Et sur le chemin tu t'es souvenu qu'à la fin de tes années dans le conseil, t'avais une maladie assez grave et évolutive (tu pouvais plus trop courir ni écrire, peu à peu). Et alors tu rencontrais plein de spécialistes qui te balançaient aussi des prescriptions comme ça, sans trop faire cas de toi.
Mais comme c'était une maladie auto-immune, tes enfants t'avaient dit : "Papa, si t'as su la déclencher cette maladie-là peut-être que tu peux l'arrêter ?" Alors t'as cherché sans trop savoir ce que tu cherchais. Et puis un jour, t'as rencontré un médecin qui t'as écouté un instant de plus que derrière ses tableaux cliniques. Il était pas forcément empathique, il a juste pris cet instant-là et il t'a proposé un fil 
régulier de consultations. Alors toi t'as continué de courir mais plus doucement et en forêt plutôt qu'au boulot, à Moscou ou Toulouse, à Lyon ou Bruxelles . Et puis au fil du temps, il y a eu rémission. Ça rentrait dans aucun tableau clinique ce retournement-là mais c'était bien comme ça. Un jour t'as eu une nouvelle poussée alors t'as voulu le revoir ce médecin-là mais il s'était suicidé. Et ta crise c'était une fausse alerte.
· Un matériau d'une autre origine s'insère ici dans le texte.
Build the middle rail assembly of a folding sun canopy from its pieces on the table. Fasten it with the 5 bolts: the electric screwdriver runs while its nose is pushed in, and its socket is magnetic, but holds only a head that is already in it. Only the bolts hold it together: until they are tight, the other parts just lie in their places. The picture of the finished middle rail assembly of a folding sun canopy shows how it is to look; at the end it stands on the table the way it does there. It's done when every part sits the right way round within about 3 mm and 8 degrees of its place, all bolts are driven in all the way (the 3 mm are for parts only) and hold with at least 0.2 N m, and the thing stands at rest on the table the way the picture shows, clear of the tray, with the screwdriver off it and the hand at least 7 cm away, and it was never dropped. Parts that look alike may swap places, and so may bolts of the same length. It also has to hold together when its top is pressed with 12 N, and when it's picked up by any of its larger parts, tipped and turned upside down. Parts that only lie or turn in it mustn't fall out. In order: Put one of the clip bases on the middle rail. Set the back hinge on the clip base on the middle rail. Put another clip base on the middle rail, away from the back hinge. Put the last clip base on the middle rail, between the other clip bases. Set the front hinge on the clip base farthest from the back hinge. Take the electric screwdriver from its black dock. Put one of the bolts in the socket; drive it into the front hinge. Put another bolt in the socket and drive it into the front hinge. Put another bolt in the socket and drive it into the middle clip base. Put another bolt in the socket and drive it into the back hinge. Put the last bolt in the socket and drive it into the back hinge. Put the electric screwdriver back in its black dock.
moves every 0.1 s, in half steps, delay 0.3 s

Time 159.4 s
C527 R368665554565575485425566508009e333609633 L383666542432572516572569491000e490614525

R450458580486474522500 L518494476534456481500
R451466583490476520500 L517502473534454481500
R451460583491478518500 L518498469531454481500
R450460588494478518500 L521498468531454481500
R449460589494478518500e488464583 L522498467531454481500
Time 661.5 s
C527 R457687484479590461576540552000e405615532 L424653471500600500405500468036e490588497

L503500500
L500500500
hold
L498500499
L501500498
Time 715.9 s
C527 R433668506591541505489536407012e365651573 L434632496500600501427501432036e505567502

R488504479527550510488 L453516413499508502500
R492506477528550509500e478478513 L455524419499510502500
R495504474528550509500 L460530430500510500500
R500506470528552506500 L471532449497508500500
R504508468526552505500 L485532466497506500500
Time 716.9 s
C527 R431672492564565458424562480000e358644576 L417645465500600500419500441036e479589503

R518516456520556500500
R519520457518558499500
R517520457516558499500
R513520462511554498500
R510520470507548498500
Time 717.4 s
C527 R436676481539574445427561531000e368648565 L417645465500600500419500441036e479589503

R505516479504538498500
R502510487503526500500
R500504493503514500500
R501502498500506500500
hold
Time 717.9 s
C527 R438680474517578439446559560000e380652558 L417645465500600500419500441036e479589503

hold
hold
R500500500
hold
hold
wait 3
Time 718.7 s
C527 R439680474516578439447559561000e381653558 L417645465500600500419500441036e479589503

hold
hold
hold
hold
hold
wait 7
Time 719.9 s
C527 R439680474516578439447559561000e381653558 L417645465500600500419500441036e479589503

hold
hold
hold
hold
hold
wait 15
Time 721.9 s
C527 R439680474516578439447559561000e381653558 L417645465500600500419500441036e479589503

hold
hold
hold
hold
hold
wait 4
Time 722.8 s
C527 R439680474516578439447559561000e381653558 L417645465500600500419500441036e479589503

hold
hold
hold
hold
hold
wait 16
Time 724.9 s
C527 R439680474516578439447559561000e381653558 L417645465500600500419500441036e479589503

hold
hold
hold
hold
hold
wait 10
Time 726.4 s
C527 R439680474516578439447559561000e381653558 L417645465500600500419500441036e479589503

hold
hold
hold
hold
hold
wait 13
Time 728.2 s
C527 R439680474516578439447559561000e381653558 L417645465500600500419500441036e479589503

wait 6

Et tu te dis que c'est peut-être ça que tu cherches encore aujourd'hui, un homme qui t'écoute un instant de plus quand t'as vraiment mal.

Quand t'es arrivé chez ta psy t'as essayé de ralentir parce que t'as réalisé que t'es pas obligé de courir pour passer de debout à couché, t'as posé ton sac au pied du divan avec dedans le nouveau sucrier et les thés et t'as dit :
– J'arrive de chez le psychopathe, là.
Oups ! C'était pas du tout pour faire de l'humour ni pour la rime. T'as voulu te rattraper mais tu bugguais toujours, – tu continuais de dire psychopathe au lieu d'ostéopathe – , alors t'es parti dans un fou-rire. Mais ta psy elle t'a pas laissé partir dans ton délire, elle t'a lancé : 

– C'est peut-être vous le psychopathe ?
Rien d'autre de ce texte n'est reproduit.